Although sheep-farming is not what it was in the unnaturally prosperous days of 1860, when profits ran to 100 per cent., it still affords a lucrative result for both capital and hard work. Roughly speaking, there are three classes of sheep-farmers,—the man with £5,000, who ought to make 10 per cent. on his money with care and personal attention ; he who can afford to invest £300 in a half of an estancia, or sheep farm, and act as "meridiano," looking after the estanciero's share of the flock in return for the land, and may thus rise to wealth by a moderate amount of roughing it ; and the immigrant without money, who has to begin as a " puestero," or shepherd, with £30 a year, horse, and provisions, and who has at first to rough it out with the flock in rude huts out in the open, but who may by steadiness and saving rise into a " teriero," as owner of one-third of the increase of the flock and one-third the wool. Thence he may, in three or four years, become a " meridiano," and so on, till he develops into a full-grown " estanciero." The man who starts as a " meridiano " seems to combine the maximum of practical experience and consequent prospects of success with the least amount of hardship ; but it is needless to add that previous knowledge of sheep-farming in any shape is no inconsiderable element of success. We can quite believe that life in the "camp" has its charm, especially for young men emancipated from the office desk ; but we can also understand that a sense of its monotony begins to creep over men at middle age, and that old estancieros who have retired to Buenos Ayres on their means can scarcely bear the thought of it, or any association connected with it. As Messrs. Mulhall sum up, "Fortunes have been made in the camp, and are still to be made by minding sheep. One thing is requisite,—the shepherd must stick to his sheep, live very economically, and abhor the sight of a " pulperia."

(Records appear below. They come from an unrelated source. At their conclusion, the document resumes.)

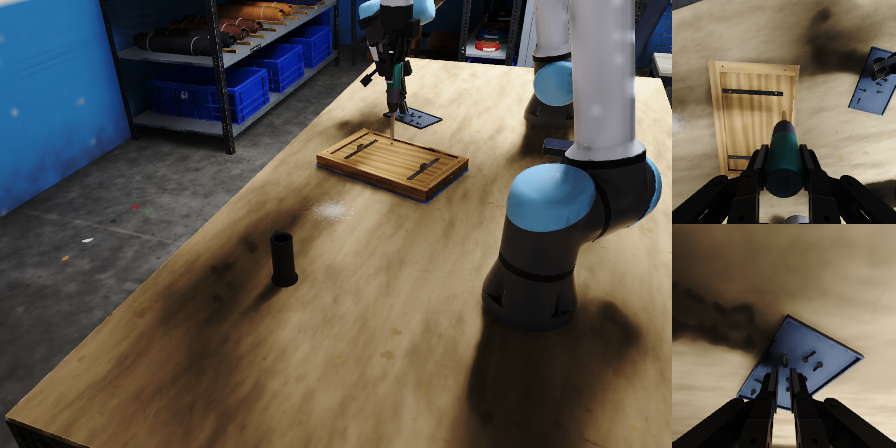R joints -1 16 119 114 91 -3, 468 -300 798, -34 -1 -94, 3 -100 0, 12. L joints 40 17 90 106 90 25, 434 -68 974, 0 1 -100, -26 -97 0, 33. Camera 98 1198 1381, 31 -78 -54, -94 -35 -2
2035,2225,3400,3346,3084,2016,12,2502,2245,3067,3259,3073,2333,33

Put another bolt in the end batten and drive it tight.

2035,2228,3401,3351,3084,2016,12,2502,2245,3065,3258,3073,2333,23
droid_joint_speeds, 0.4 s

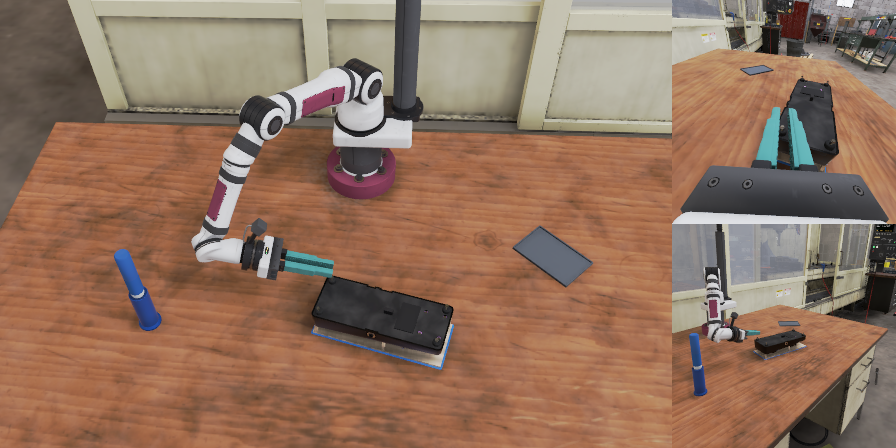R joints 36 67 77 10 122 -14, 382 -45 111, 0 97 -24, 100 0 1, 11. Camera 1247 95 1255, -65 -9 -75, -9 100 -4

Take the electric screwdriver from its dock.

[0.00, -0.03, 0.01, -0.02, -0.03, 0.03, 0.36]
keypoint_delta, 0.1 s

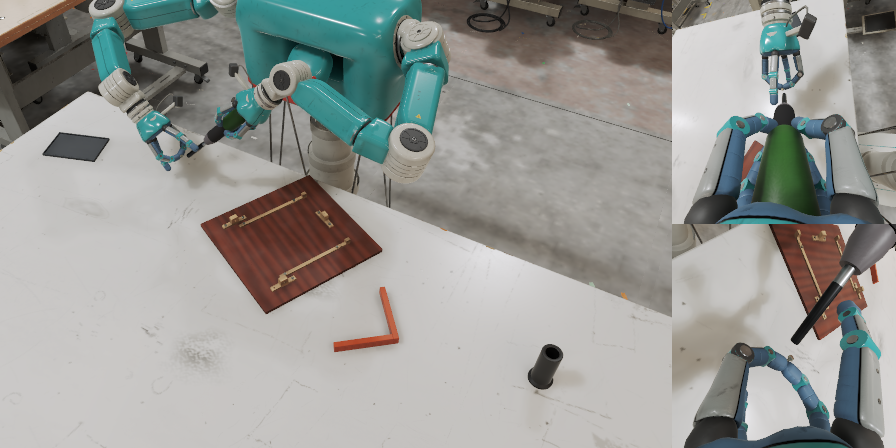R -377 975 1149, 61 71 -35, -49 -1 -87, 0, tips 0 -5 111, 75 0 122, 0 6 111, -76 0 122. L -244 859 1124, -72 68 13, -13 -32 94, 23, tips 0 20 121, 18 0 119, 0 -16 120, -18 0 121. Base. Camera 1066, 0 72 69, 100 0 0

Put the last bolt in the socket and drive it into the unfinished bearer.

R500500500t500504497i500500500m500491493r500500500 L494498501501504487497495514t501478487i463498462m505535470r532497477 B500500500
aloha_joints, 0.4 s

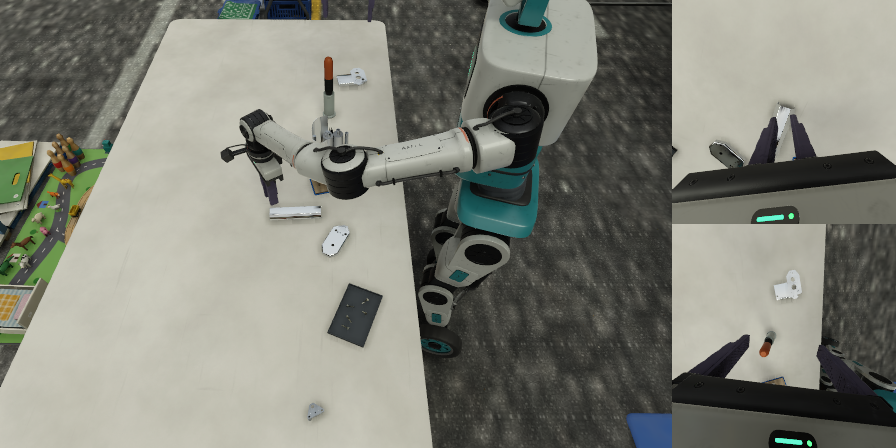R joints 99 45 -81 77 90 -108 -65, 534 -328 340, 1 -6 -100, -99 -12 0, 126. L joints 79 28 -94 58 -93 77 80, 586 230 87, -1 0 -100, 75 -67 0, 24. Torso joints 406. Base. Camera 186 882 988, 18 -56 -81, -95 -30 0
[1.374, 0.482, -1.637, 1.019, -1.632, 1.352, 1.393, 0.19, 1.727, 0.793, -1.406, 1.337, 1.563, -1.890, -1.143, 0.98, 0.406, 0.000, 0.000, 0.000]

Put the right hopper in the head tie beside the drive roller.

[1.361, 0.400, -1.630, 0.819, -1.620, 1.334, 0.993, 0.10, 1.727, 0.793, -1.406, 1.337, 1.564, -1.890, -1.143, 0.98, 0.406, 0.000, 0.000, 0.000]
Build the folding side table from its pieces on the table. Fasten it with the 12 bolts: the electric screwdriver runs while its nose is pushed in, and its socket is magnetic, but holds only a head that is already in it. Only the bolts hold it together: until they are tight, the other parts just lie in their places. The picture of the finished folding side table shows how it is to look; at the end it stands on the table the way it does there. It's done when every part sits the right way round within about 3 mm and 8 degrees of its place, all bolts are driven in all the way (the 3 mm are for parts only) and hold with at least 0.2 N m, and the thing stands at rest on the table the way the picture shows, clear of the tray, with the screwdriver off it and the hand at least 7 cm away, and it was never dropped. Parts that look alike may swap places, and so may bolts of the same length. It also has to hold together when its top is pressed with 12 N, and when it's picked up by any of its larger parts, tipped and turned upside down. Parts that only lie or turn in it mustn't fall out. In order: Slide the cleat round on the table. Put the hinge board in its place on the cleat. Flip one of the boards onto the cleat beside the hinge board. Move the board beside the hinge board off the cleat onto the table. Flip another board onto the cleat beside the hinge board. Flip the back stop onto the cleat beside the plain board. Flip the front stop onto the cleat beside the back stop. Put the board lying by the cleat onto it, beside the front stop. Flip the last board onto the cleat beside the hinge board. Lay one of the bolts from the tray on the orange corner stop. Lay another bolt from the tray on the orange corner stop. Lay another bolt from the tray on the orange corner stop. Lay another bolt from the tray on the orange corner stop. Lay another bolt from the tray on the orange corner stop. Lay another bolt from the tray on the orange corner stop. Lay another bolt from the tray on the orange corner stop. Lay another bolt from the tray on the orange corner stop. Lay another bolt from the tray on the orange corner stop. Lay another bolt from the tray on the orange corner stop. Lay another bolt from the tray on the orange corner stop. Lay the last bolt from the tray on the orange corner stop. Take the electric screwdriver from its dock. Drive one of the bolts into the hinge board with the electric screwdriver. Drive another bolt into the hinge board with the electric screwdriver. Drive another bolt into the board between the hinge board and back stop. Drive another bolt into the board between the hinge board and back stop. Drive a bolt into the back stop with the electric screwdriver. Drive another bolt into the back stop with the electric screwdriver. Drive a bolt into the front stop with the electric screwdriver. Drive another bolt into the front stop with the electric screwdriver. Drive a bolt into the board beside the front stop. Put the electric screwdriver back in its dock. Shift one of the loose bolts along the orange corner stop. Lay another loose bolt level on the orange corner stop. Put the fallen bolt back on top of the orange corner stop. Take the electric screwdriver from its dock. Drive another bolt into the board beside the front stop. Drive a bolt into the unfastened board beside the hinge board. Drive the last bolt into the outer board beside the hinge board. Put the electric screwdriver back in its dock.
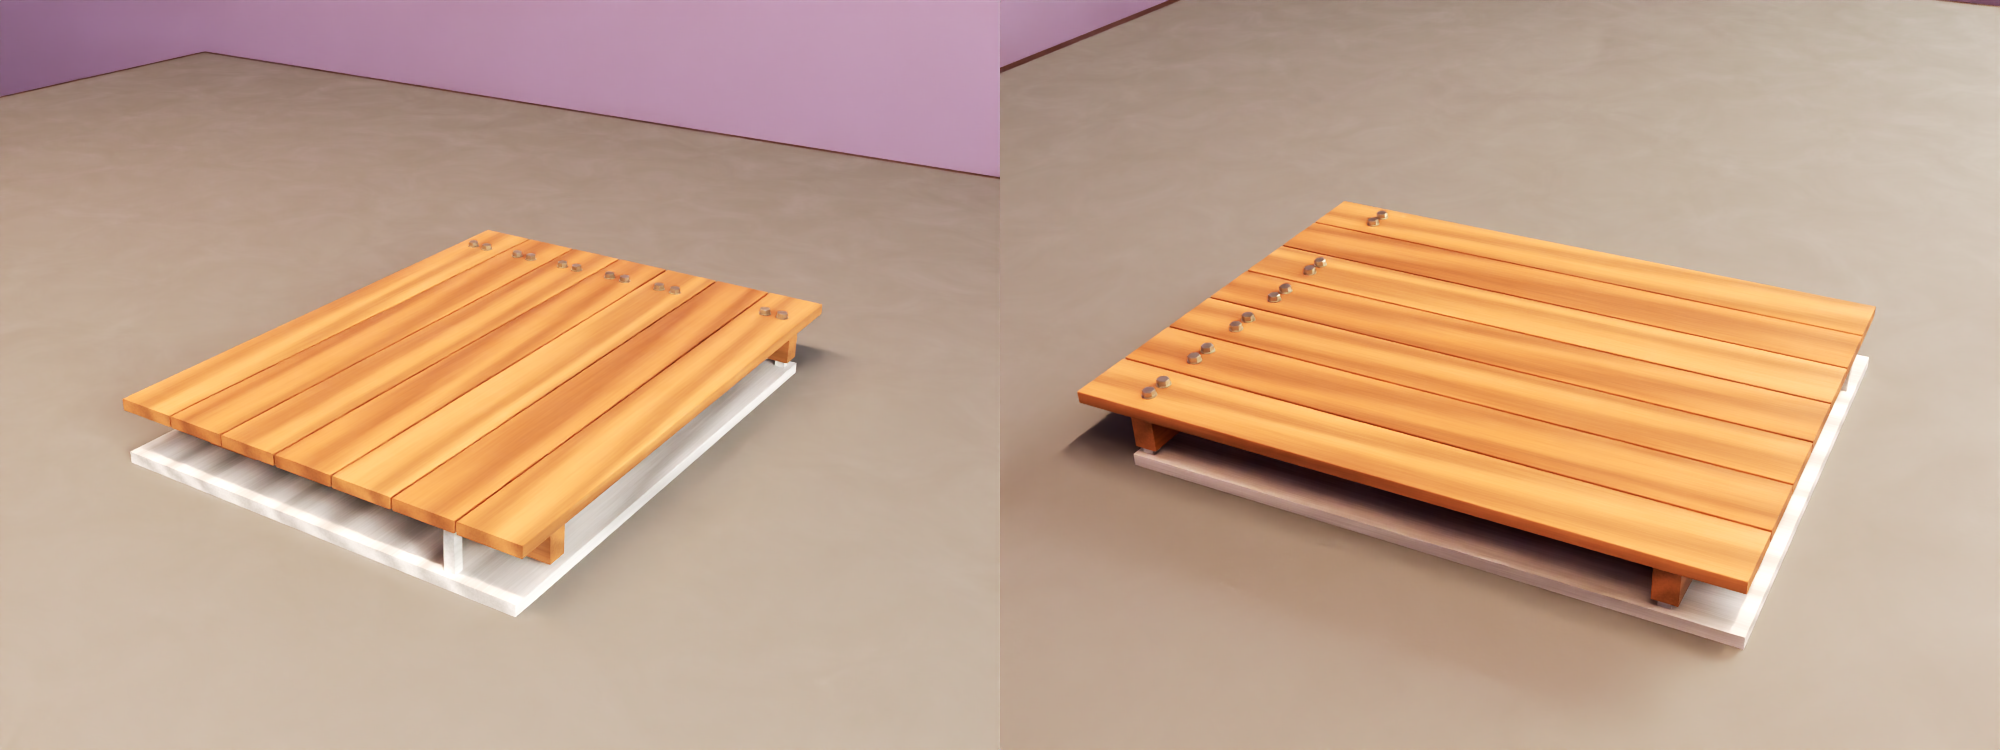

Messrs. Mulhall give very full and interesting information as to the progress of the various colonies planted in the Argentine Republic, mainly with great success, by Italians, Spaniards, Swiss, and other Continental nations. They owe their origin in some cases to private capitalists, in others to Provincial Govern- ments, and are chiefly engaged in agriculture. The prosperity of some of them is marvellous. The Esperanza colony, for example, was started in 1856, by a private capitalist; the Argentine Govern- ment bought him out at a profit for £30,000; and the colony now contains 1,627 Swiss, German, French, Belgian, and Italian inhabitants, owning amongst other stock, 8,000 head of horned cattle, 2,500 poultry, 1,700 horses and mules, and selling (in 1865) £30,000 worth of produce, after deducting for home consumption. Now that the termination of the Paraguayan war bids fair to bring about quiet and prosperity, it is more than probable that this colonizing system may be renewed by the Argentine Government on very advantageous terms for immigrants, the last proposal before Congress providing for the settlement, with all necessaries and comforts, of 1,000 families of the farming class, to grant land, build houses and schools, and to furnish implements, on condition of reimbursement after four years by annual payments of one- fifth of profits. Surely these facts are worthy of the attention of our Emigration Societies.